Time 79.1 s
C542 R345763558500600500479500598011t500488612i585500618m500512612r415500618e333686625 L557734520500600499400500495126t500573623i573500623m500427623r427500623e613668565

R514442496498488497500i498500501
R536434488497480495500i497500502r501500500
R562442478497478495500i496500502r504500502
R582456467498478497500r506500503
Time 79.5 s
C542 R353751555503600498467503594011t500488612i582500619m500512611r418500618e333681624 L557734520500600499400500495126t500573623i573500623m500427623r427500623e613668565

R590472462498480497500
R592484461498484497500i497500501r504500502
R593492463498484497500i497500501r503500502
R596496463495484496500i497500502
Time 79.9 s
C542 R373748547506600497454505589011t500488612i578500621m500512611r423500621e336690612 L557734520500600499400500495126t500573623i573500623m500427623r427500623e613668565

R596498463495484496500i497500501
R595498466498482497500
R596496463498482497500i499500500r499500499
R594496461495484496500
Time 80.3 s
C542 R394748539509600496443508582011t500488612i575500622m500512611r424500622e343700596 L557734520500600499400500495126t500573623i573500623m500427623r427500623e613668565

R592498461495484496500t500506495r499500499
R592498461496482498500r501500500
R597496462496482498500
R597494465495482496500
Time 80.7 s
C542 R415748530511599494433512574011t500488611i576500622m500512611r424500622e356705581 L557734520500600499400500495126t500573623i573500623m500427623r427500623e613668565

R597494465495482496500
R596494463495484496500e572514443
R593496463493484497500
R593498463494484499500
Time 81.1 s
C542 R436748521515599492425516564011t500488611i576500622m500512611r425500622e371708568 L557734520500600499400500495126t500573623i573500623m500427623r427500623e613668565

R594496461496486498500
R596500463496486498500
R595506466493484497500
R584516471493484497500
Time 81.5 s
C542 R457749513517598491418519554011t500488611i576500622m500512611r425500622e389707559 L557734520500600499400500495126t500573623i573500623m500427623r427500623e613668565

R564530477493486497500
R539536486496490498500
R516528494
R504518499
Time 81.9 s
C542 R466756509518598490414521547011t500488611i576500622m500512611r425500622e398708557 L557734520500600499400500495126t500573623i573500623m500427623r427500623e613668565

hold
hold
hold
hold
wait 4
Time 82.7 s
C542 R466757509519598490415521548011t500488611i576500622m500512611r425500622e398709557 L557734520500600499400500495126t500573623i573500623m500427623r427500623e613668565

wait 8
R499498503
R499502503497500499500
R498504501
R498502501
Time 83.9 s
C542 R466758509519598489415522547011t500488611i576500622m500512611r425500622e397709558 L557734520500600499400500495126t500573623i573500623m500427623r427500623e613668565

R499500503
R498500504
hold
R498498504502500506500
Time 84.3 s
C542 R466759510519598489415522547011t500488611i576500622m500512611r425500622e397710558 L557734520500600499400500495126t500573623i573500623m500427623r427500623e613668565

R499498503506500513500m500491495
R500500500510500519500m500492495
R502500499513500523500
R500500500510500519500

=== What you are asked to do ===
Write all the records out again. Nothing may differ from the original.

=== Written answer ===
Time 79.1 s
C542 R345763558500600500479500598011t500488612i585500618m500512612r415500618e333686625 L557734520500600499400500495126t500573623i573500623m500427623r427500623e613668565

R514442496498488497500i498500501
R536434488497480495500i497500502r501500500
R562442478497478495500i496500502r504500502
R582456467498478497500r506500503
Time 79.5 s
C542 R353751555503600498467503594011t500488612i582500619m500512611r418500618e333681624 L557734520500600499400500495126t500573623i573500623m500427623r427500623e613668565

R590472462498480497500
R592484461498484497500i497500501r504500502
R593492463498484497500i497500501r503500502
R596496463495484496500i497500502
Time 79.9 s
C542 R373748547506600497454505589011t500488612i578500621m500512611r423500621e336690612 L557734520500600499400500495126t500573623i573500623m500427623r427500623e613668565

R596498463495484496500i497500501
R595498466498482497500
R596496463498482497500i499500500r499500499
R594496461495484496500
Time 80.3 s
C542 R394748539509600496443508582011t500488612i575500622m500512611r424500622e343700596 L557734520500600499400500495126t500573623i573500623m500427623r427500623e613668565

R592498461495484496500t500506495r499500499
R592498461496482498500r501500500
R597496462496482498500
R597494465495482496500
Time 80.7 s
C542 R415748530511599494433512574011t500488611i576500622m500512611r424500622e356705581 L557734520500600499400500495126t500573623i573500623m500427623r427500623e613668565

R597494465495482496500
R596494463495484496500e572514443
R593496463493484497500
R593498463494484499500
Time 81.1 s
C542 R436748521515599492425516564011t500488611i576500622m500512611r425500622e371708568 L557734520500600499400500495126t500573623i573500623m500427623r427500623e613668565

R594496461496486498500
R596500463496486498500
R595506466493484497500
R584516471493484497500
Time 81.5 s
C542 R457749513517598491418519554011t500488611i576500622m500512611r425500622e389707559 L557734520500600499400500495126t500573623i573500623m500427623r427500623e613668565

R564530477493486497500
R539536486496490498500
R516528494
R504518499
Time 81.9 s
C542 R466756509518598490414521547011t500488611i576500622m500512611r425500622e398708557 L557734520500600499400500495126t500573623i573500623m500427623r427500623e613668565

hold
hold
hold
hold
wait 4
Time 82.7 s
C542 R466757509519598490415521548011t500488611i576500622m500512611r425500622e398709557 L557734520500600499400500495126t500573623i573500623m500427623r427500623e613668565

wait 8
R499498503
R499502503497500499500
R498504501
R498502501
Time 83.9 s
C542 R466758509519598489415522547011t500488611i576500622m500512611r425500622e397709558 L557734520500600499400500495126t500573623i573500623m500427623r427500623e613668565

R499500503
R498500504
hold
R498498504502500506500
Time 84.3 s
C542 R466759510519598489415522547011t500488611i576500622m500512611r425500622e397710558 L557734520500600499400500495126t500573623i573500623m500427623r427500623e613668565

R499498503506500513500m500491495
R500500500510500519500m500492495
R502500499513500523500
R500500500510500519500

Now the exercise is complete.